Emotional Triggers with IBD
What are triggers? In layman’s terms, a “trigger” is something that causes a negative emotional and/or physical response. Triggers almost always come from someplace.. even if you aren’t sure what is causing it. It just may not be obvious to you but somewhere deep in your psyche, there IS a reason your body is responding a certain way.
How do triggers relate to those of us who suffer from Crohn’s disease or ulcerative colitis?
As I stated in this article here, I fully believe that many people who suffer from a severe form of inflammatory bowel disease, or any chronic illness, also have some type of post traumatic stress disorder (PTSD). Given we are all individual and have had unique journeys related to our disease, our triggers aren’t always the same. While some may overlap, a lot has to do with the chemical makeup of our brains, along with other neurological stimulants that impact our minds and bodies.
I was always a huge fan of the television show Grey’s Anatomy and also loved Private Practice. Both of these shows take place in a hospital setting but the drama is what always grabbed me. I vividly remember after my 12th open surgery, I was discharged in time to watch the show at home. My surgeon also loved it 🙂 I was all settled on the couch and once I started seeing an operating table, I started freaking out. I never acted like that before. I was with my parents and just closed my eyes, put my hands over my ears and screamed “turn it off, turn it off!” My dad was fidgeting with the remote and I remember grabbing it from him and pushing any button to at least change the channel.
I couldn’t believe the reaction I had to something I even talked about with my surgeon while in the hospital. It was one of my favorite shows.
While this example is a little more understandable, there are others that aren’t as obvious like my inability to watch anything that I think something awful and unpredictable may happen. The example that comes to mind is the old show, Desperate Housewives. For those who are familiar, when Mike was shot and killed with only four episodes left in the entire season, I was done with the show. **This character was shot and killed just as he was getting his life together and starting a new one with his wife and baby. He passed (in the show) taking a bullet for his wife.
Even though these were obviously fictional characters, I no longer watched that show ever again. I still don’t know how the series ended!
Anyway, aside from certain things on television I also have a major issue with noise. Specifically, things that occur randomly like the doorbell ringing. When I order food to be delivered and the doorbell rings, I am startled beyond belief. It makes no sense given the fact that someone is at my doorstep isn’t an unexpected event– I called them!
Last month, my dad dropped some hard candy in front of me by accident and I jumped back into the other room. I haven’t been able to keep the sound on my phone for YEARS. I tried putting it on vibrate but that still was startling to me. It was still triggering some anxiety in me and would force my heart to race even though there wasn’t anything serious going on.
I actually got a smart watch so I wouldn’t have to even worry about keeping the sound on my phone and missing phone calls and messages. Now, my watch vibrates a tiny bit on my wrist which allows me to check it quickly and see if I need to grab my phone. Since getting the watch, I have been a lot more responsive to phone calls (it was truly a miracle if I ever picked up before) and the same with text messages. I try not to overload myself and often turn the notifications off but regardless, it has made the phone situation a lot easier for me.
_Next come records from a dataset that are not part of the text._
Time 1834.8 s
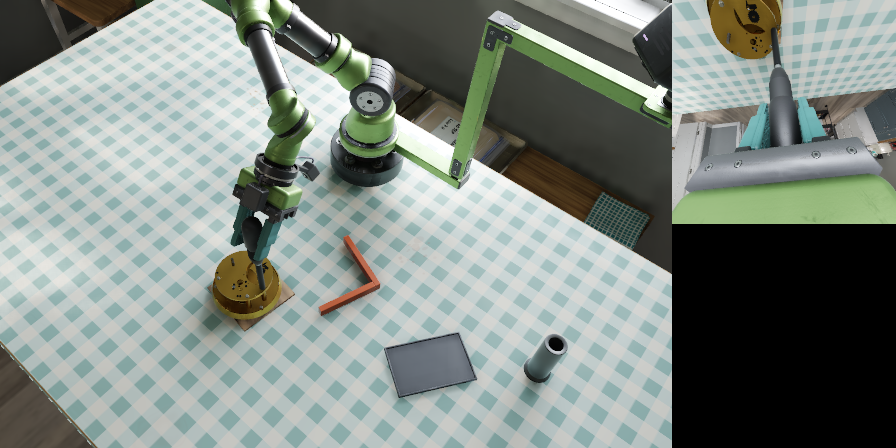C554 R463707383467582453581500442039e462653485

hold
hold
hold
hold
This also gave me an enormous amount of hope in that technology is changing and I have some control over the things my body and brain are exposed to.
For example, I’m hoping technology will advance enough so nurses don’t have to walk into a hospital room to take vitals. This impacts sleep and a persons ability to let go in an already difficult setting. I also am hopeful that it if the IV needs to be tended to, something alerts the nurses station as opposed to randomly beeping like crazy which can startle a patient.
Some more common triggering things, in my opinion, include being unable to drink yellow Gatorade, clear colored soda or clear liquids because they remind me of test prep or the hospital in general. Certain smells that bring me back to the hospital are also very difficult for me to handle. Not to be TMI but there is even a specific scent that comes out of my ostomy when I am in the hospital that occurs occasionally after leaving there or being discharged from the emergency room. I can’t control that and have no idea what it really is. It is just something I notice that brings me back to a place I don’t want to be.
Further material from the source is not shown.